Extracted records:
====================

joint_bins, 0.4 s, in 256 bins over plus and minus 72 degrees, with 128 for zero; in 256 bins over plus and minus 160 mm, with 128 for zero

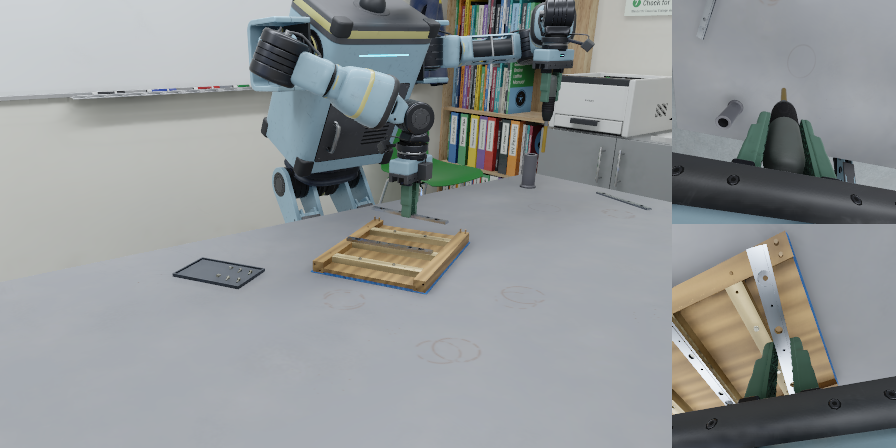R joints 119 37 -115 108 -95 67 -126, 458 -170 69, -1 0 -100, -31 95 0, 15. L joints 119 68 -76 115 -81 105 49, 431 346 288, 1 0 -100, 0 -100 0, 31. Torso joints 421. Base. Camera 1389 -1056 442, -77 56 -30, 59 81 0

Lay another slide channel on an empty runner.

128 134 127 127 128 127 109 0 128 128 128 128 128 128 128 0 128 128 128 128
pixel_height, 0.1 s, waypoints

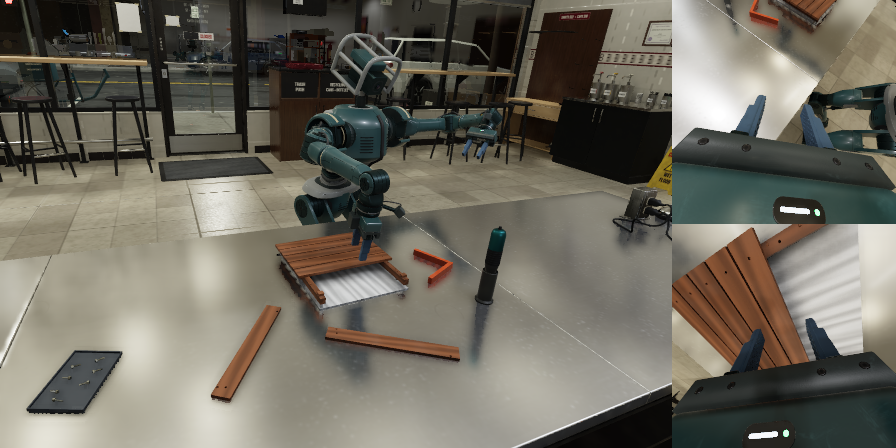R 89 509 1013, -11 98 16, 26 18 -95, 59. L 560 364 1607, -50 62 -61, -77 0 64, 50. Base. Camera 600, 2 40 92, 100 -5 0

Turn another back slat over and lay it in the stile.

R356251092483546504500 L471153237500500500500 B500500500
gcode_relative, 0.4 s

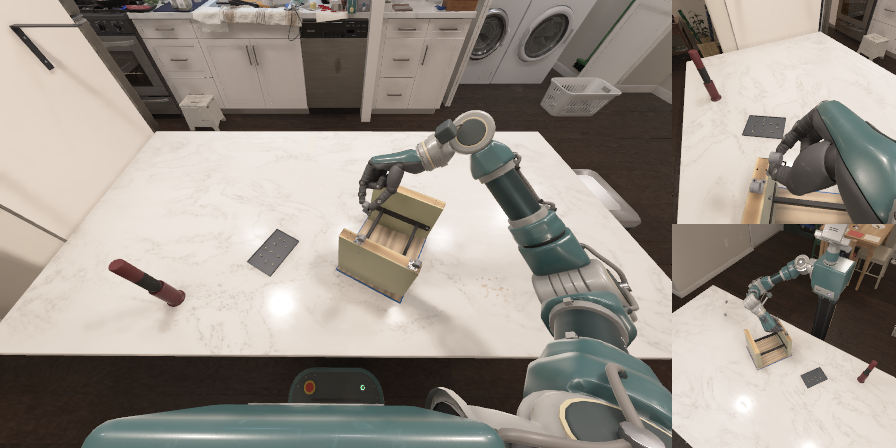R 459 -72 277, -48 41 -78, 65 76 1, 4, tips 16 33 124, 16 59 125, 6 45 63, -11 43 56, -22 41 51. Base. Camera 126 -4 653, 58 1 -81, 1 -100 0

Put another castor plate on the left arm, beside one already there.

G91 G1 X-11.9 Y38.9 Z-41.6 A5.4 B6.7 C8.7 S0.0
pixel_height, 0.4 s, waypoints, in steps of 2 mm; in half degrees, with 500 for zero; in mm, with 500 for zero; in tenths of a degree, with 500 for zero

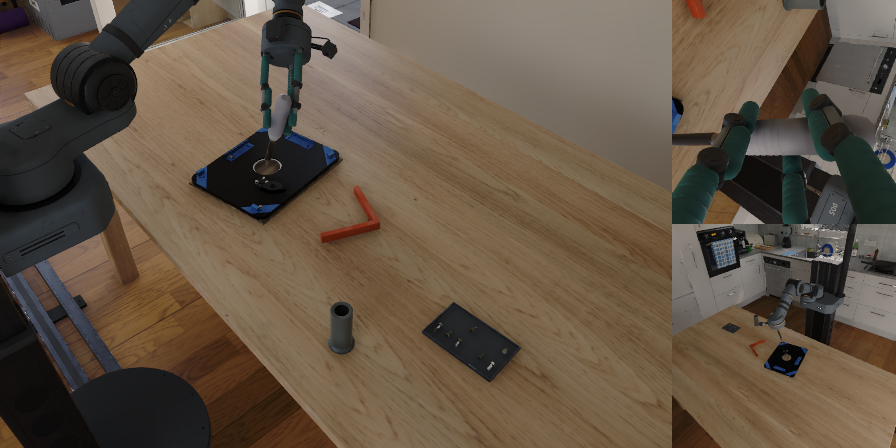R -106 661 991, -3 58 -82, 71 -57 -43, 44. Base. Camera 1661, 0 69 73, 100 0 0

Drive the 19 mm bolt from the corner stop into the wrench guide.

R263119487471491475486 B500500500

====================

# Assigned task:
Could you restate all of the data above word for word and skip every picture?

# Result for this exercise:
joint_bins, 0.4 s, in 256 bins over plus and minus 72 degrees, with 128 for zero; in 256 bins over plus and minus 160 mm, with 128 for zero

R joints 119 37 -115 108 -95 67 -126, 458 -170 69, -1 0 -100, -31 95 0, 15. L joints 119 68 -76 115 -81 105 49, 431 346 288, 1 0 -100, 0 -100 0, 31. Torso joints 421. Base. Camera 1389 -1056 442, -77 56 -30, 59 81 0

Lay another slide channel on an empty runner.

128 134 127 127 128 127 109 0 128 128 128 128 128 128 128 0 128 128 128 128
pixel_height, 0.1 s, waypoints

R 89 509 1013, -11 98 16, 26 18 -95, 59. L 560 364 1607, -50 62 -61, -77 0 64, 50. Base. Camera 600, 2 40 92, 100 -5 0

Turn another back slat over and lay it in the stile.

R356251092483546504500 L471153237500500500500 B500500500
gcode_relative, 0.4 s

R 459 -72 277, -48 41 -78, 65 76 1, 4, tips 16 33 124, 16 59 125, 6 45 63, -11 43 56, -22 41 51. Base. Camera 126 -4 653, 58 1 -81, 1 -100 0

Put another castor plate on the left arm, beside one already there.

G91 G1 X-11.9 Y38.9 Z-41.6 A5.4 B6.7 C8.7 S0.0
pixel_height, 0.4 s, waypoints, in steps of 2 mm; in half degrees, with 500 for zero; in mm, with 500 for zero; in tenths of a degree, with 500 for zero

R -106 661 991, -3 58 -82, 71 -57 -43, 44. Base. Camera 1661, 0 69 73, 100 0 0

Drive the 19 mm bolt from the corner stop into the wrench guide.

R263119487471491475486 B500500500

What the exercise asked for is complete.